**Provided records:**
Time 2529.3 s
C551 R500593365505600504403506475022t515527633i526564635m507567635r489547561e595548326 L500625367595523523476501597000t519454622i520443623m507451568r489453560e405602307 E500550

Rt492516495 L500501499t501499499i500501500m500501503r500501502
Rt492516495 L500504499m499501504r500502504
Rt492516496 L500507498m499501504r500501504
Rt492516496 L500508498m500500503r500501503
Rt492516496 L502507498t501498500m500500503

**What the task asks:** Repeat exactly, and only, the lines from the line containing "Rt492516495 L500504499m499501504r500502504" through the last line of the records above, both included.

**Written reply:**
Rt492516495 L500504499m499501504r500502504
Rt492516496 L500507498m499501504r500501504
Rt492516496 L500508498m500500503r500501503
Rt492516496 L502507498t501498500m500500503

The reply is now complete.